![]() |
| Foto : Upacara Peringatan Hari Bhayangkara ke-80, dipimpin langsung Kapolres Aceh Singkil AKBP Joko Triyono, S.I.K., M.H., |
ACEH SINGKIL — BATANEWS
Suasana khidmat menyelimuti Lapangan Hitam Mapolres Aceh Singkil Presisi, Rabu (1/7/2026), saat jajaran Kepolisian Resor Aceh Singkil menggelar Upacara Peringatan Hari Bhayangkara ke-80. Mengusung tema "80 Tahun Mengabdi, Polri untuk Masyarakat", peringatan tahun ini menjadi momentum bagi institusi kepolisian untuk menegaskan kembali komitmennya dalam memperkuat pelayanan publik, menjaga keamanan, serta membangun kepercayaan masyarakat.
Upacara dipimpin langsung Kapolres Aceh Singkil AKBP Joko Triyono, S.I.K., M.H., dan dihadiri unsur Forum Koordinasi Pimpinan Daerah (Forkopimda), personel TNI, Bhayangkari Cabang Aceh Singkil, pimpinan organisasi perangkat daerah, tokoh agama, tokoh masyarakat, organisasi kemasyarakatan, hingga berbagai elemen masyarakat.
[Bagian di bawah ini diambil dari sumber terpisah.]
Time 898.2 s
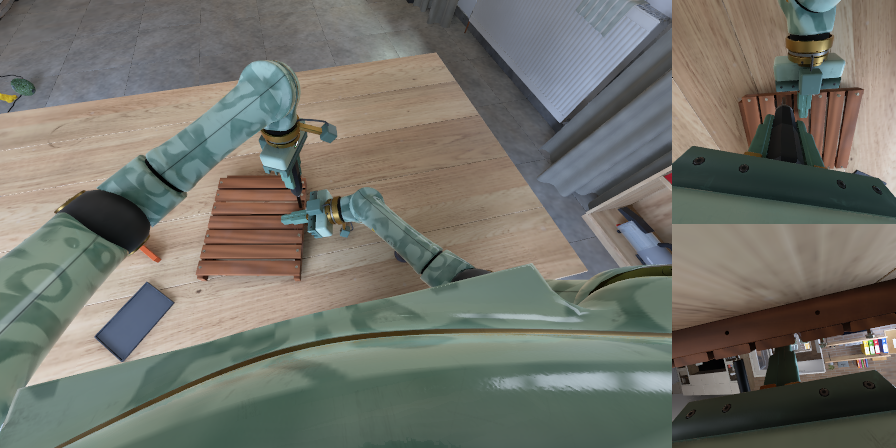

Dalam amanat yang membacakan pesan Presiden Republik Indonesia, Kapolres menegaskan bahwa Hari Bhayangkara bukan sekadar peringatan seremonial, melainkan ruang refleksi bagi seluruh insan Bhayangkara untuk mengevaluasi sekaligus memperkuat kualitas pengabdian kepada bangsa dan negara.
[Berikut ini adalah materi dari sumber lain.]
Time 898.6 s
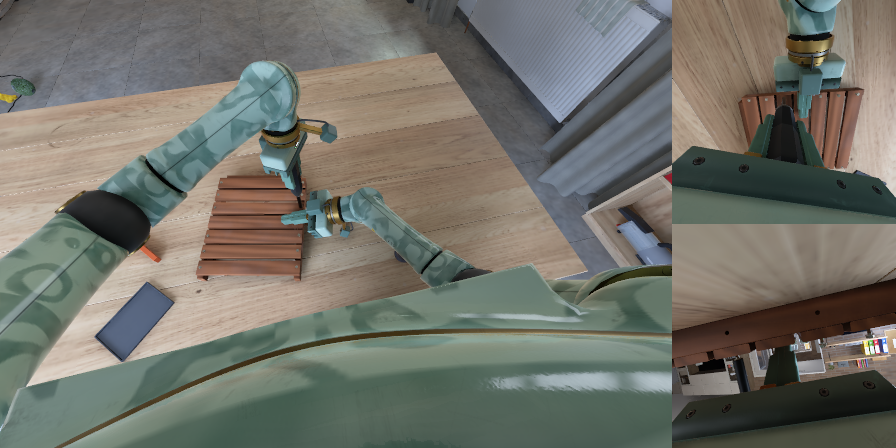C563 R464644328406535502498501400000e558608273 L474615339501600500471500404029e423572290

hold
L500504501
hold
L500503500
Presiden, melalui amanat tersebut, menekankan pentingnya Polri terus meningkatkan profesionalisme dalam menjalankan fungsi sebagai pelindung, pengayom, pelayan masyarakat, serta penegak hukum yang mengedepankan prinsip humanis, berkeadilan, dan berorientasi pada kepentingan publik.
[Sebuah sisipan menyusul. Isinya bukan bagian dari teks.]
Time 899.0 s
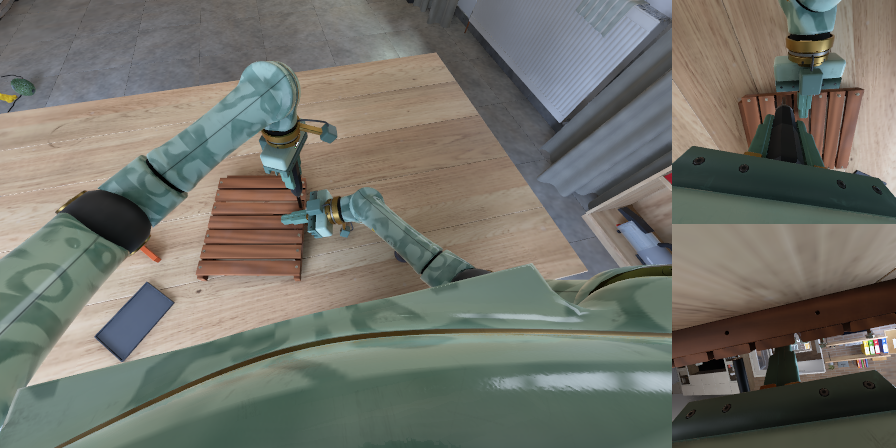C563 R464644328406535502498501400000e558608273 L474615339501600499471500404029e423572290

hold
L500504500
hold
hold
"Melalui Hari Bhayangkara ke-80 ini, Polri berkomitmen untuk terus hadir di tengah masyarakat sebagai pelindung, pengayom, dan pelayan masyarakat. Kepercayaan masyarakat merupakan modal utama dalam mewujudkan situasi kamtibmas yang aman dan kondusif," ujar AKBP Joko Triyono saat membacakan amanat.
Pesan tersebut menjadi penegasan bahwa tantangan kepolisian saat ini tidak hanya berkaitan dengan penegakan hukum, tetapi juga membangun legitimasi melalui pelayanan yang cepat, transparan, profesional, dan mampu menjawab harapan masyarakat yang terus berkembang.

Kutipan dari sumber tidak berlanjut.